それからというもの、少年から映る世界は色褪せていった。
壁を作り、自分の本心を隠し、他者との距離感が掴めない。何もかも、自身を取り巻く環境が、偽物のように感じるようになる。
自身が両親の本当の子供ではない。十歳の和人にとって、その真実は何よりも深く抉るものだったのだろう。
それを受け止めれるほど、当時の和人は精神的に脆弱であり、脆い心であった。
偽物の家族、偽物の繋がり、偽物の名前。
偽物だらけの現実で、和人がオンラインゲームにハマるのは必然だったのかもしれない。
現実から逃げるように、少年はオンラインゲームという自分を偽りながら、日々を過ごしていく。
そして、少年は出会う。出会ってしまった。
『ソードアート・オンライン』というゲームに、和人は心惹かれていた。
まるで現実のようで、本物であるような仮想世界を、桐ヶ谷和人は『キリト』として仮想世界を駆けてきた。
そして少年はデスゲームに巻き込まれてしまう。思い出すのは製作者――――茅場晶彦の言葉だ。これはゲームであって、遊びではない、という言葉の意味を、和人はデスゲームに囚われて漸く理解する。
それは必然であるように、その出会いも必然であったのかもしれない。
その出会いは第一層の『ホルンカ』という小さな村の宿屋。
それは和人と同い年くらいの少年。金髪碧眼で綺麗な蒼い眼。しかし口調は粗暴で、態度も最悪。おまけに目つきも悪い少年は和人に乱暴に話しかける。
『オマエ、オレ達と組め――――』。
出会いは――――最悪の一言に尽きる。
そうして、二人の少年は、行動を共にしていった。
確かに、二人の最初にあった胸中はモノは違った。
お互い、二人はいがみ合っていた。自分が傷ついても構わない、だけど周りの被害は最小限。もっと自分を甘やかしてもいいのに、自分に厳しい。そんな彼らを彼らは嫌っていた。それは同族嫌悪にも似た感情だった。
しかし今は違う。気に入らない、という感情はあれど彼らはそれぞれ、異なった理由で対峙していた。
和人は折れることのない金髪碧眼の少年の強靭な意志に、一方で少年は打ちのめされても必ず立ち上がる和人の不屈の精神に。二人は尊敬し、憧憬し、憧れていた。自分も彼と肩を並べたい、自分も同じ景色を見てみたい。そんな気持ちに、いつしか変化していった。
そして今。
和人は一人で進んでいた、金髪碧眼の少年に追い付く。
対峙するのは憎んでいるからではない、嫌っているわけでもない。
ただ、対等の存在となりたいから。
金髪碧眼の少年――――ユーキに自分という存在を認めてほしいから、和人は剣を握りユーキと対峙する。

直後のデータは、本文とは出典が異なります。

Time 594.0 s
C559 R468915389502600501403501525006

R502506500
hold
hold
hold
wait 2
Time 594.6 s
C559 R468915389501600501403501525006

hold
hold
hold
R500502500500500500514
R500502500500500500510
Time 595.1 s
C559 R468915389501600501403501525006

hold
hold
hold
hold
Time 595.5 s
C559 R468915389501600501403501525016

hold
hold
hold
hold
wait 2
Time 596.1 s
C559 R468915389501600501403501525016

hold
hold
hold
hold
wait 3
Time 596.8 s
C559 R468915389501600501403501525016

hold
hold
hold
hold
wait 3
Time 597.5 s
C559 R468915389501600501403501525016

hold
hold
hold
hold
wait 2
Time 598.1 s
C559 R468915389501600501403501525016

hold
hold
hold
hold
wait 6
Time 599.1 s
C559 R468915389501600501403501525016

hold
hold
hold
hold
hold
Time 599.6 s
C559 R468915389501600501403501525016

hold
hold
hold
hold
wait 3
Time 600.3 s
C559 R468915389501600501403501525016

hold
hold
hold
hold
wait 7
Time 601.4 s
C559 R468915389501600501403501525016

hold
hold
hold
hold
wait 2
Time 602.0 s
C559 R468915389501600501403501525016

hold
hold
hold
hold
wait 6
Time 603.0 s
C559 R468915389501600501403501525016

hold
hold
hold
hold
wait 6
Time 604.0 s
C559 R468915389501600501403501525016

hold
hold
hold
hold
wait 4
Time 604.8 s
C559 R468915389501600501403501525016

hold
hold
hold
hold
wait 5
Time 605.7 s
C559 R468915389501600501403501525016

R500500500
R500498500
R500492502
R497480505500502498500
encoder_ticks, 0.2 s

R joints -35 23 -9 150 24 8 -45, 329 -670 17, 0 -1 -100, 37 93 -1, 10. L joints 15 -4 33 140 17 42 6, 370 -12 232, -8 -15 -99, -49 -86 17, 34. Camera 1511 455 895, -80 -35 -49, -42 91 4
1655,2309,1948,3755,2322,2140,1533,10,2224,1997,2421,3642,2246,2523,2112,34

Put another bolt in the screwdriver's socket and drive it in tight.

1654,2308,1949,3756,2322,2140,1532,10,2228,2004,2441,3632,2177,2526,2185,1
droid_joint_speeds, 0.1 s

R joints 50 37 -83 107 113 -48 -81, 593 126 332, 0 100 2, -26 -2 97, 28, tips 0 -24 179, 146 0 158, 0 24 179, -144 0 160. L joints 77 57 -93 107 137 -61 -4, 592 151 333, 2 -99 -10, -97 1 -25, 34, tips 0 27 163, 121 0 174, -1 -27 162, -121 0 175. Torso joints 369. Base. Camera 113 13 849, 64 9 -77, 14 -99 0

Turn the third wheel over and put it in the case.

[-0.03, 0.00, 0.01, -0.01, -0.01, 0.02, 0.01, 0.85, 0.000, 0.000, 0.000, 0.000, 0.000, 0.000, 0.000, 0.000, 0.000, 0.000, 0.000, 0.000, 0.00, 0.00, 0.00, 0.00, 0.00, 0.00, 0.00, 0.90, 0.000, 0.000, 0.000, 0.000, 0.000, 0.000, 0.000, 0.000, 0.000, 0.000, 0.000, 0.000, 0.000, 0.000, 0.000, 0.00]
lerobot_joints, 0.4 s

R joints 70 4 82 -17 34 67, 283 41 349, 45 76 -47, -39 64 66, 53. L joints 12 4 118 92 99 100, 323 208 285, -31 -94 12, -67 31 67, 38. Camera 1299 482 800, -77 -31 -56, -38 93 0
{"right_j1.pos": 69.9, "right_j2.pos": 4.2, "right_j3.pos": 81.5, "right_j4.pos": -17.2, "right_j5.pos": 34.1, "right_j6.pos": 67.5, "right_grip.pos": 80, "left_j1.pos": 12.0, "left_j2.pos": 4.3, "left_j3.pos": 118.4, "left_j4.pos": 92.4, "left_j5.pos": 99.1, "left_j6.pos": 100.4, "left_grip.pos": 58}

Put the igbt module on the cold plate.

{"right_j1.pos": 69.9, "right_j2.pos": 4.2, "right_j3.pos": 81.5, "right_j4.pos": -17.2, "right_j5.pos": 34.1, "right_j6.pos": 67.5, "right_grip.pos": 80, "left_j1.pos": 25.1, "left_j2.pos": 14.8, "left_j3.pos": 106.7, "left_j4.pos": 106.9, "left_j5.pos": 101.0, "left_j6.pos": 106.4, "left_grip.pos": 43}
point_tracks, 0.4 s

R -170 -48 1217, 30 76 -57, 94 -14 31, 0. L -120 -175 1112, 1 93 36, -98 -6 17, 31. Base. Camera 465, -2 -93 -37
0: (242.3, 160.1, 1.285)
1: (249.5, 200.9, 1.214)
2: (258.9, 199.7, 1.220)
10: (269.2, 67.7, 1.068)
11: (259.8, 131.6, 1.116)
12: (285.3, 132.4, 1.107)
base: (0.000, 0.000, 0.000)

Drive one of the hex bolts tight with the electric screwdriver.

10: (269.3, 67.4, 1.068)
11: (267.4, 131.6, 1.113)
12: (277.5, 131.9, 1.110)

何もかも偽物である身だが、ユーキにだけは認めて欲しい、と和人は願う。
しかし、和人は知らない。
ユーキも同じ願いを抱いていることを。
和人の不屈の精神を尊敬し、強いと認め、自分も対等な存在になりたい。そんな願いをユーキも抱いていることを、和人は知りもしなかった――――。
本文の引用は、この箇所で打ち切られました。